If watching videos on Egypt and Tunisia was a crime as Harare magistrate Kudakwashe Jarabini ruled, “they were supposed to be convicted of treason,” according to the appeal documents submitted to the magistrate’s court.Muchadehama said he is also applying for the 0 fines, suspended imprisonment and community service handed to the group to be set aside. The court ruling was also based on evidence of a “dishonest witness” who lied about his true identity as a police officer when he infiltrated group, he said.

Jarabini said on March 21 he took a “compassionate approach” by not sending to the activists to jail.

In an apparent bid to head off intense local and international outrage over the case — along with frequent accusations of bias by the nation’s courts in favor of President Robert Mugabe — Jarabini said he sought to pass a deterrent sentence but didn’t want to give Zimbabweans “a sense of shock.”

Muchadehama said the activists led by Munyaradzi Gwisai, a 44-year-old law lecturer and former opposition legislator, now want the case thrown out altogether.

He said an appeal could take months to be heard.

Jarabini found that that while watching a video was not a crime, the “manner and motive” of the February 2011 meeting showed bad intent. He ruled that showing footage of an Arab uprising that included “nasty scenarios” was intended to incite violence.

Jarabini said he took note that the activists were arrested before any violence had taken place.

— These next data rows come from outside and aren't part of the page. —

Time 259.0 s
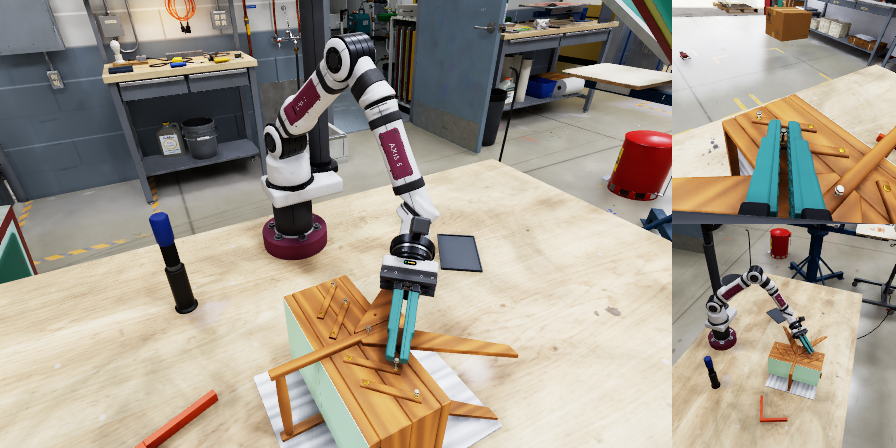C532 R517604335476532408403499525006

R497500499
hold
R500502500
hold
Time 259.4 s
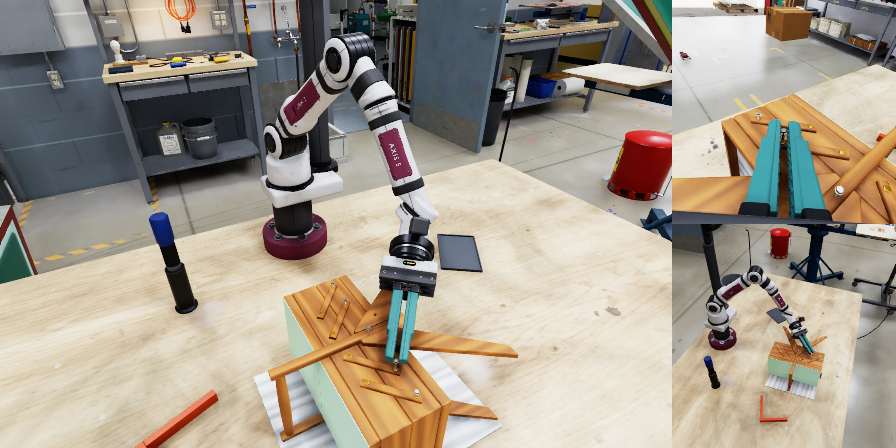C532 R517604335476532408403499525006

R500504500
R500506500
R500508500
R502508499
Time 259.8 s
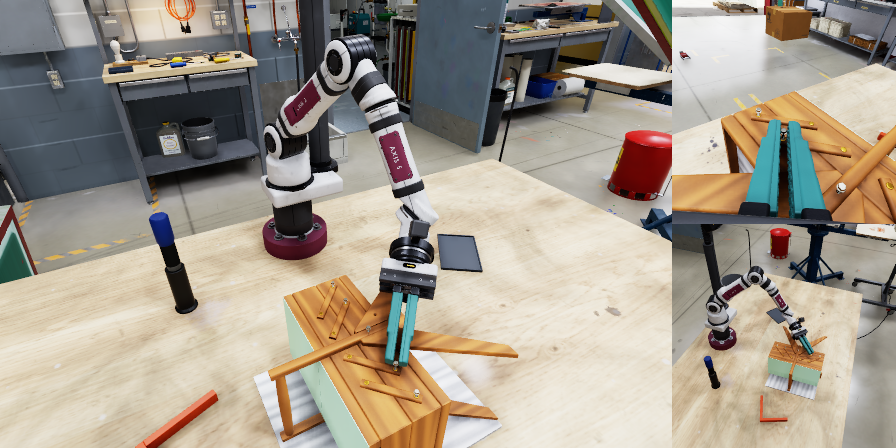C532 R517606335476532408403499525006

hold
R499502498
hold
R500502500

They had watched the North African footage at a time the nation’s political environment was “conducive to easily inciting a riot,” his ruling said.

Police arrested 45 people who attended the Harare meeting, but 39 were later released after judicial officials said police mounted a “dragnet” campaign against alleged participants.

Though Mugabe entered in a power-sharing deal with Prime Minister Morgan Tsvangirai after disputed, violence-plagued 2008 elections, Mugabe has said he has the power to unilaterally call elections this year to end the almost paralyzed coalition government.

Security authorities have said they will clamp down on any alleged plotters of “destabilization.”

Gwisai, head of an international socialist group in Zimbabwe, and other members of the group testified at an earlier court hearing that they were tortured by police and beaten with wooden planks and iron bars. They said they were told to confess that they plotted the ouster of longtime ruler Mugabe, 88.

Mugabe has been in power since independence in 1980. Critics accuse him of violently suppressing his opponents and giving impunity to his supporters during a decade-long breakdown of law and order.

In neighboring South Africa on Monday, the High Court was forced to postpone a landmark case brought by the independent Southern Africa Litigation Center and the Zimbabwean Exiles Forum to compel South Africa to investigate and prosecute high-level Zimbabwean officials accused of crimes against humanity and torture.

The postponement came after a new attorney was appointed by the state prosecution service just days before the case was due to start amid claims of “bullying tactics,” manipulation and reluctance to proceed by the state and the government of President Jacob Zuma, the chief regional mediator on Zimbabwe’s political and economic crisis.